Menopause: Kate Wells
Painful sex in menopause plagues many women.
It is not uncommon for me to hear: “Dear Abby – I am 70 and not done with sex, my vagina hurts – what do I do?”
Of all the many, many changes women experience with menopause, no one prepares women for changes in vaginal health. Our mothers didn’t have the knowledge, the language, the permission to talk about such things. And yet vaginal dryness, itching, pain with sex, thin skin, bleeding skin, affects over 75% of women after menopause.
Women are resourceful, at first, they try things – coconut oil is a favorite, as are vitamin E suppositories and using a lubricant for sex. These actions can often help in the short-term, however women want long term solutions so that their vaginas are healthy for the rest of their lives.
What Is Going On Down South?
If you take one thing and one thing only away from reading this article, let it be this: estrogen is critical for vaginal health and can be safe to use long term.
We don’t tend to think of the walls of the vagina as being a layer of skin that needs maintaining.

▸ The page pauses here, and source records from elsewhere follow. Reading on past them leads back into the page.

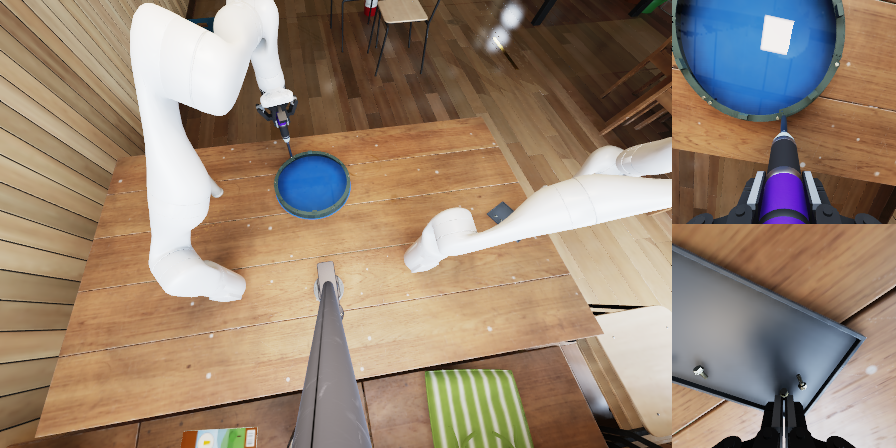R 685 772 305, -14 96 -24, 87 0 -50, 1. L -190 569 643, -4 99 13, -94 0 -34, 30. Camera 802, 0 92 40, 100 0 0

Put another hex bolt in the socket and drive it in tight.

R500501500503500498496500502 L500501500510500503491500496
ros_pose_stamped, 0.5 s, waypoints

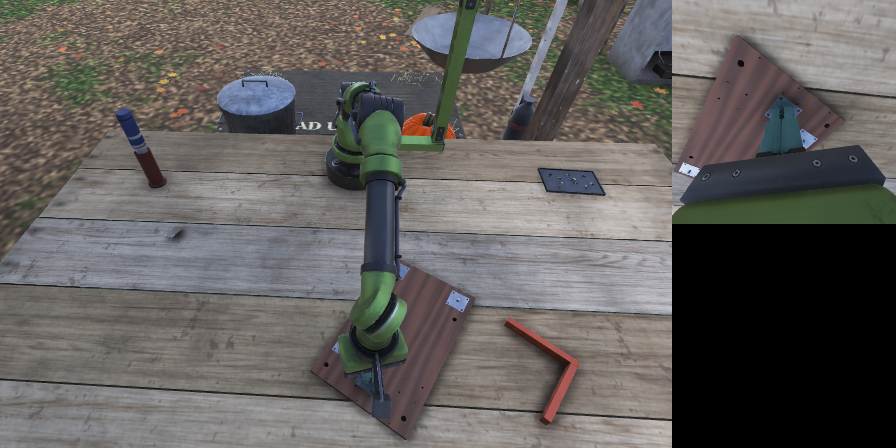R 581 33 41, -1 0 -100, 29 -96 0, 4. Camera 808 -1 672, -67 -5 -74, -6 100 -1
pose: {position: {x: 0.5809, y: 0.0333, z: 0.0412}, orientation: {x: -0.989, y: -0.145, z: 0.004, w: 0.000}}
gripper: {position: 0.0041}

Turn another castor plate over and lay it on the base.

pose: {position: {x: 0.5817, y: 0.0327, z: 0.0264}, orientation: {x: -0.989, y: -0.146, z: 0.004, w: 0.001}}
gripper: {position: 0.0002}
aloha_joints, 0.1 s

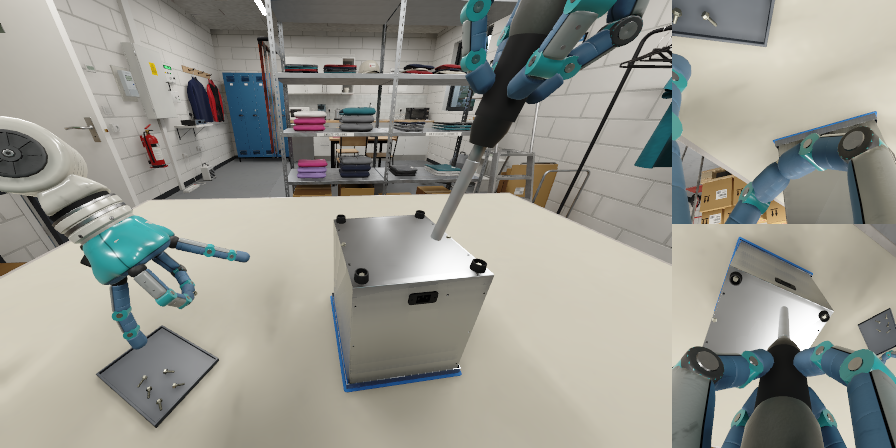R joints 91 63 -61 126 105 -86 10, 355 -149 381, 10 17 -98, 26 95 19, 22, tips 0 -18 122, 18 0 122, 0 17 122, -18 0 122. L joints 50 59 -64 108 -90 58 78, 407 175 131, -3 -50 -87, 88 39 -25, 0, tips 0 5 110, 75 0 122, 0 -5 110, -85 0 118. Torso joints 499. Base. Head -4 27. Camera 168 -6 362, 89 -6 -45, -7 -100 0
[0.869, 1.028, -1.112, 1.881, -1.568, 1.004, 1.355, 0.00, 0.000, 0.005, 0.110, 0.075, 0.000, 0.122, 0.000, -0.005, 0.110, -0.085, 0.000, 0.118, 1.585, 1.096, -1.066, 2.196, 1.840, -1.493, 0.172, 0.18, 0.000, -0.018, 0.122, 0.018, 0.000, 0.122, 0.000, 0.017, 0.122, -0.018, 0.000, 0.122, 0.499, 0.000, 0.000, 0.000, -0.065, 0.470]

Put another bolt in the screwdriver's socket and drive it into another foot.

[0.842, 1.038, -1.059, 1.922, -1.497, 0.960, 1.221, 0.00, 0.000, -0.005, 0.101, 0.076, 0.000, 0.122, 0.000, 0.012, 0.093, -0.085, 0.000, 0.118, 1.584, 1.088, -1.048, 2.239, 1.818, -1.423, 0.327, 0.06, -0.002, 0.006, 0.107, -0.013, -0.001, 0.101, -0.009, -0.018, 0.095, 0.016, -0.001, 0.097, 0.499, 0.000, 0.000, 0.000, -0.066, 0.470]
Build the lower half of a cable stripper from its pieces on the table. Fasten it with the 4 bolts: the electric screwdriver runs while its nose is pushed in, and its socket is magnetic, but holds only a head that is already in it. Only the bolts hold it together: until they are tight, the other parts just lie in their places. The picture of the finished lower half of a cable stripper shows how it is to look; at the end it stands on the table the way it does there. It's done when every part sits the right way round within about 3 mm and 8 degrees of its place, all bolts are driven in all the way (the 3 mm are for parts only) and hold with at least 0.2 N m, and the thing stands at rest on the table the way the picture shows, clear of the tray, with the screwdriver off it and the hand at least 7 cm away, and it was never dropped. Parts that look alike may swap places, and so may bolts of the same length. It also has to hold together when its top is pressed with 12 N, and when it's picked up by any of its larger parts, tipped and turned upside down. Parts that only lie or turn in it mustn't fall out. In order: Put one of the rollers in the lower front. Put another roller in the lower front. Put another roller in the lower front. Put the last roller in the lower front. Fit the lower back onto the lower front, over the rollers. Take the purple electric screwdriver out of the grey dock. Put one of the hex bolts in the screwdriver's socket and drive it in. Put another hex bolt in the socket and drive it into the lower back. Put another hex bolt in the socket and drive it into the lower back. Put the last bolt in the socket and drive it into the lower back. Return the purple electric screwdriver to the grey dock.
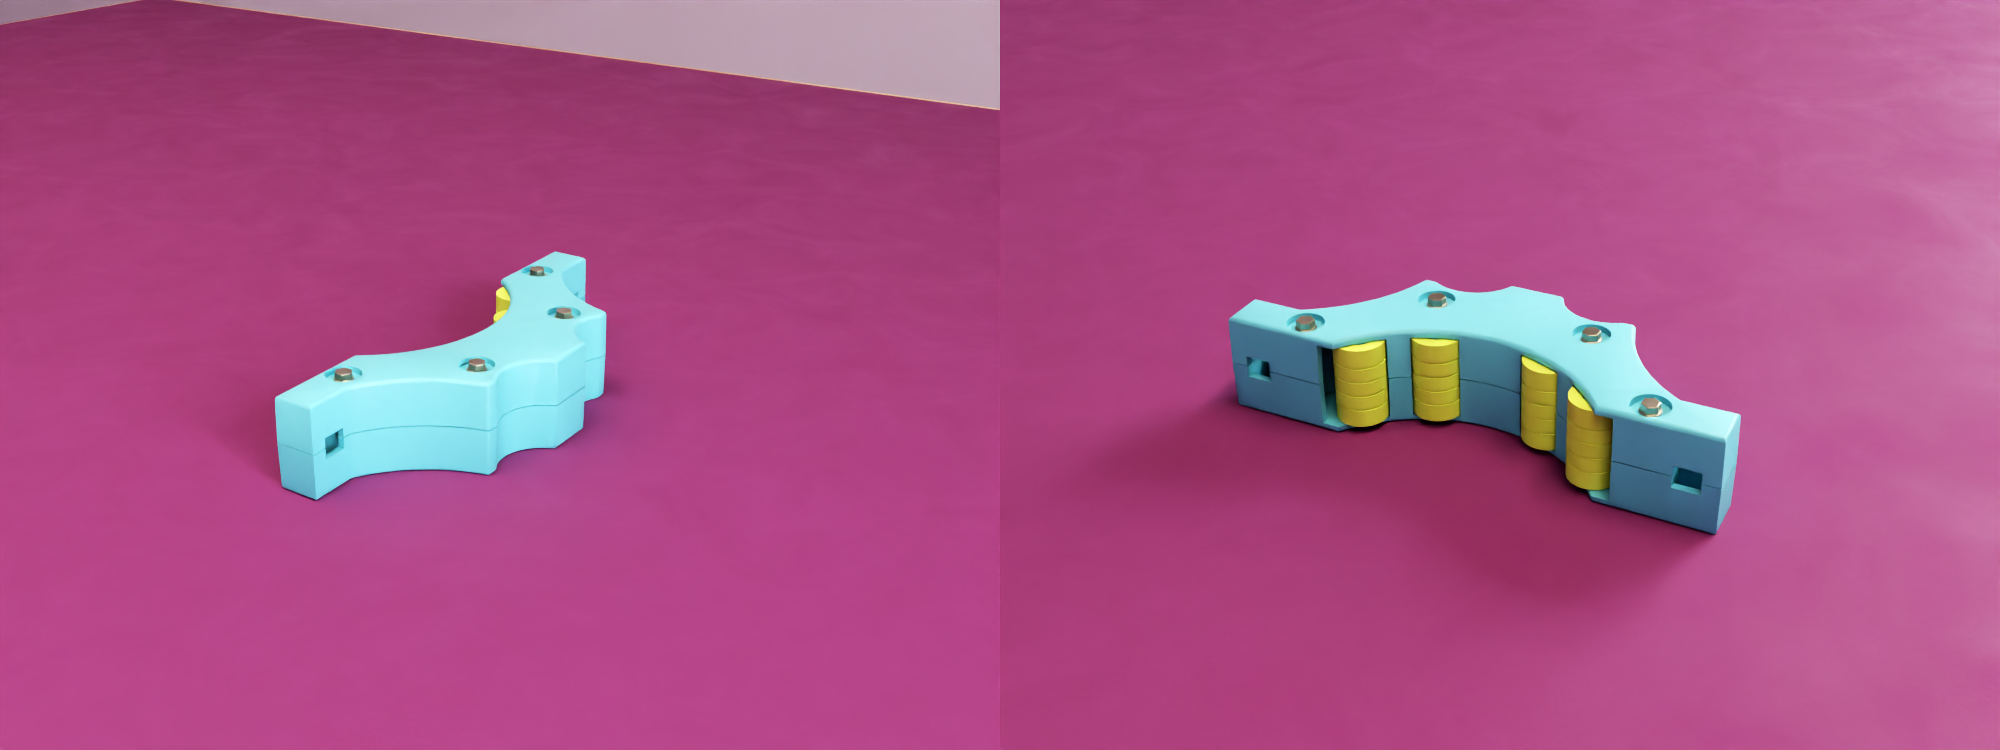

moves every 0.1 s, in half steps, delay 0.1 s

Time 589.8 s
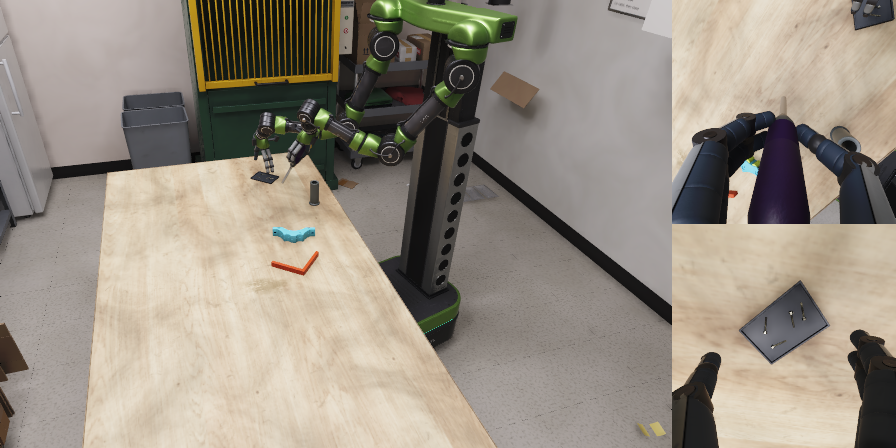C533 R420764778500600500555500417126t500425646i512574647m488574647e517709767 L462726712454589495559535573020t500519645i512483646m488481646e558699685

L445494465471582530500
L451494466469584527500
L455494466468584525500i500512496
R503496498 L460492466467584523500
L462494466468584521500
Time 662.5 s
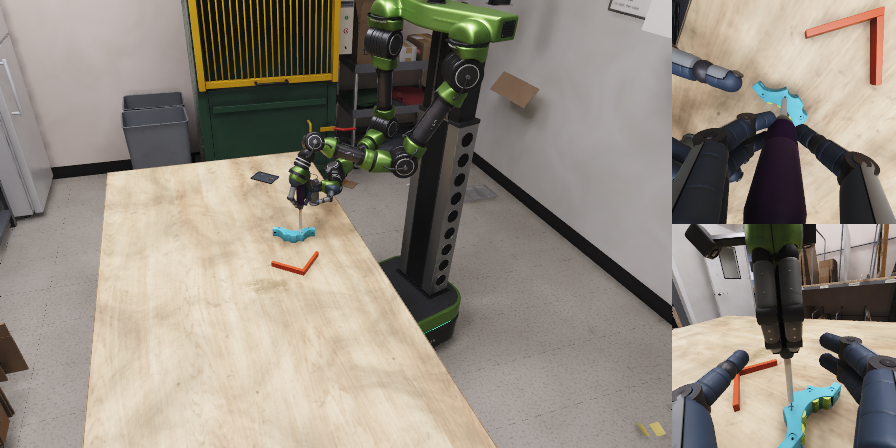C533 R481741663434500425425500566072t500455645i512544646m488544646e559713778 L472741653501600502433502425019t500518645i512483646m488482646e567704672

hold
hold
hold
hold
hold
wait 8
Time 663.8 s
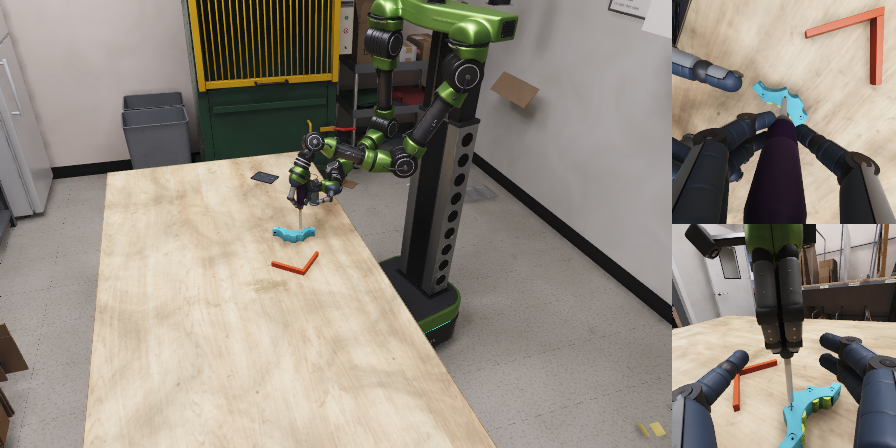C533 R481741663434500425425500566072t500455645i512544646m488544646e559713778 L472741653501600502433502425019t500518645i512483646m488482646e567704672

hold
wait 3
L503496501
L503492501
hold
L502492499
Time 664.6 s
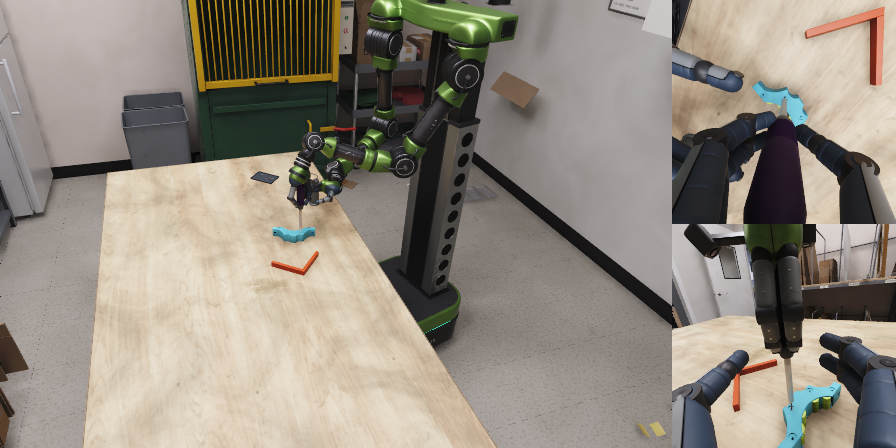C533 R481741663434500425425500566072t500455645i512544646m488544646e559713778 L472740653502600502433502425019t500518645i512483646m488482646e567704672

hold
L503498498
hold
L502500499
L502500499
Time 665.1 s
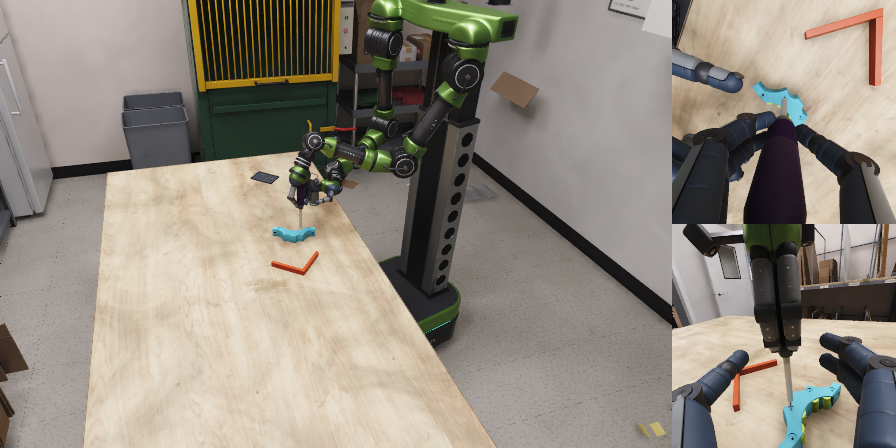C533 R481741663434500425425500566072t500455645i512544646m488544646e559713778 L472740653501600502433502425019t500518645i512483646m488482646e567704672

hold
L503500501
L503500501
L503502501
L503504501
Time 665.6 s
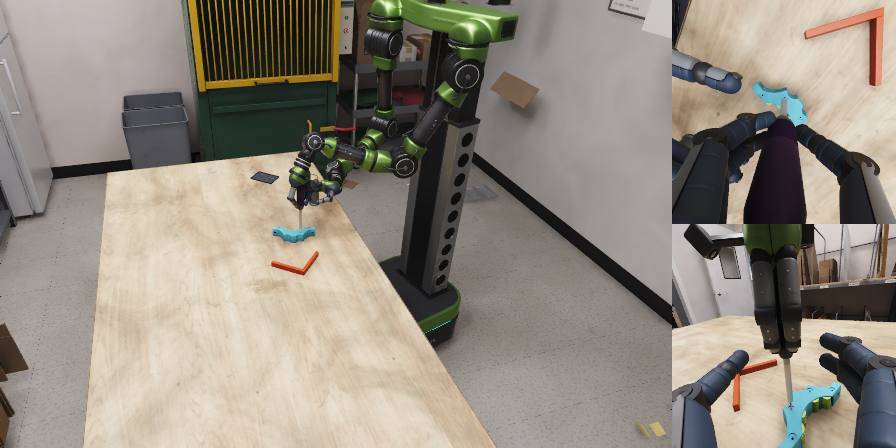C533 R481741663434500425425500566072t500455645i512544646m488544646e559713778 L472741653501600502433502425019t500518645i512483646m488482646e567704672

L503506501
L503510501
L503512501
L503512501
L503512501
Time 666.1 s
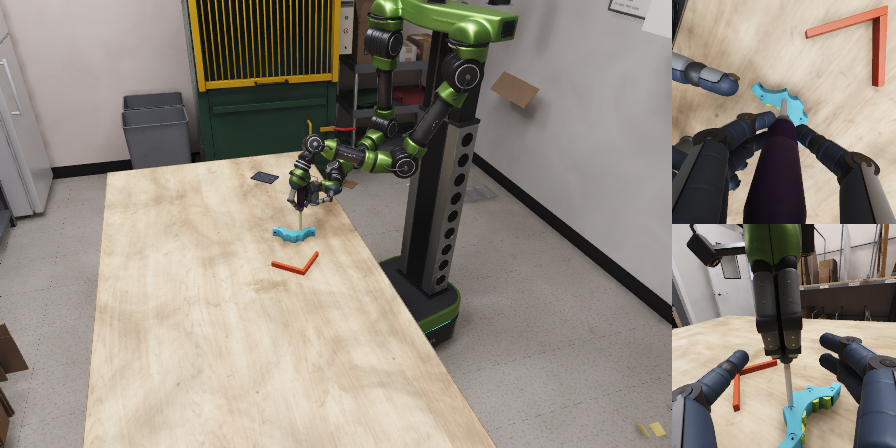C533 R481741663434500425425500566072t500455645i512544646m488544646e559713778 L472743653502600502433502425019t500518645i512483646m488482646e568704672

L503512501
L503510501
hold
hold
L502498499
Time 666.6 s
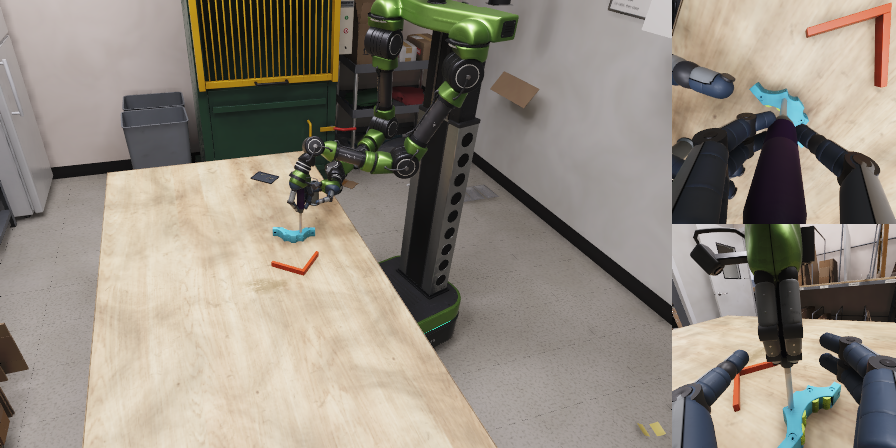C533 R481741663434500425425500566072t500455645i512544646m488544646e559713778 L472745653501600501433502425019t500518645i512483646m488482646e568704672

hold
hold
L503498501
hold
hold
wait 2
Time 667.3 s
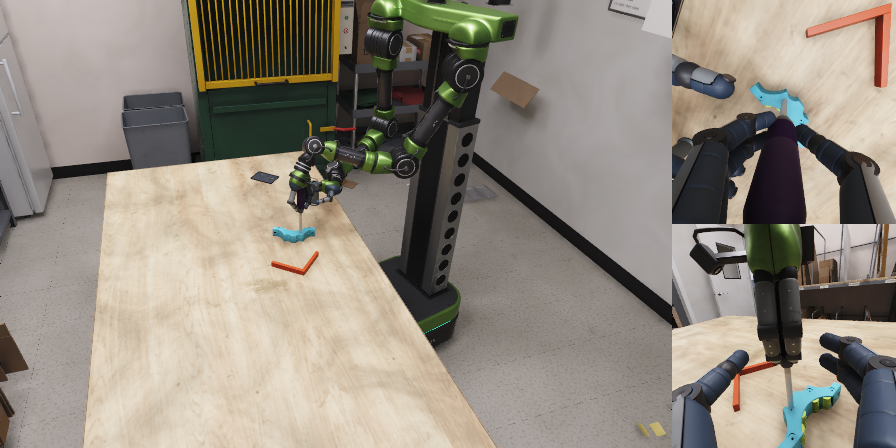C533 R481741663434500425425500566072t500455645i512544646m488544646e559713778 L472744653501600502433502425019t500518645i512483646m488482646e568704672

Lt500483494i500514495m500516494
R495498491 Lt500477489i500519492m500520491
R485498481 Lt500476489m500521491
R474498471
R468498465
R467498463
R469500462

We see our faces in the mirror every day, we see the changes in stretchiness, the new wrinkles. Well, ladies, those same changes are happening in the skin of the vagina and the vulva.
Most of us are not doing a daily internal check of the vagina so we don’t see the skin changes, but eventually we feel them! The skin cells in the vagina have receptors (tiny doors on the cell surface) especially designed to accept estrogen. When estrogen passes through that door into the cell it signals many things, including messages to keep the skin supple, plump, and strong.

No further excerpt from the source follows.